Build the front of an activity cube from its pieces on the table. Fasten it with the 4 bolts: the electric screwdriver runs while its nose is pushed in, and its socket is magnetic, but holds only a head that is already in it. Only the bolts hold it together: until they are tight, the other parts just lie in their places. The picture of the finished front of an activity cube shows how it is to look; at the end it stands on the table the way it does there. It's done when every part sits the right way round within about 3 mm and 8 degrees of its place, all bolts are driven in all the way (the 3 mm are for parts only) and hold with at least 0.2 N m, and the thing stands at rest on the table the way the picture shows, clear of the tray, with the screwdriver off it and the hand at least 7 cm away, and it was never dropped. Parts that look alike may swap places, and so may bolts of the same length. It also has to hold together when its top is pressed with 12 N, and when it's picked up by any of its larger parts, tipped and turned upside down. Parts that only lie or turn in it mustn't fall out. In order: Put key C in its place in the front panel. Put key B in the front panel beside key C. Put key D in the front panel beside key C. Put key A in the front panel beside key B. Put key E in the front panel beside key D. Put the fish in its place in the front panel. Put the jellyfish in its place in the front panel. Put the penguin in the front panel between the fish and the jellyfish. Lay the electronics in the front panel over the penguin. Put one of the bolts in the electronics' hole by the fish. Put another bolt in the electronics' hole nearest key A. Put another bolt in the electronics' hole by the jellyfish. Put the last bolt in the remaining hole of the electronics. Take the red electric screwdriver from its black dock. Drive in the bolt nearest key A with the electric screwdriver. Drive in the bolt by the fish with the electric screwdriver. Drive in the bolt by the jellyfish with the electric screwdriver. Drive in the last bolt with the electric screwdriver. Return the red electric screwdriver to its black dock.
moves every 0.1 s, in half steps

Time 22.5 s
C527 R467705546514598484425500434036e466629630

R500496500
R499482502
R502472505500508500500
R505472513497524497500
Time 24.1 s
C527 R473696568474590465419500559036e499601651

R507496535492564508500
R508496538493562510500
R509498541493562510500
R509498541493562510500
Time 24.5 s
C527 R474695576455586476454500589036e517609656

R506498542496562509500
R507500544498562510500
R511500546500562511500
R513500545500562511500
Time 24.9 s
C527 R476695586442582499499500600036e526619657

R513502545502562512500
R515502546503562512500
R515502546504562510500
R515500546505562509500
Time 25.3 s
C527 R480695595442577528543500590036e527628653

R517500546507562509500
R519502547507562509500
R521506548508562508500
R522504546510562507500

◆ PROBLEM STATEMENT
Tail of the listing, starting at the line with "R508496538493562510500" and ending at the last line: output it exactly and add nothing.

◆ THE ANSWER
R508496538493562510500
R509498541493562510500
R509498541493562510500
Time 24.5 s
C527 R474695576455586476454500589036e517609656

R506498542496562509500
R507500544498562510500
R511500546500562511500
R513500545500562511500
Time 24.9 s
C527 R476695586442582499499500600036e526619657

R513502545502562512500
R515502546503562512500
R515502546504562510500
R515500546505562509500
Time 25.3 s
C527 R480695595442577528543500590036e527628653

R517500546507562509500
R519502547507562509500
R521506548508562508500
R522504546510562507500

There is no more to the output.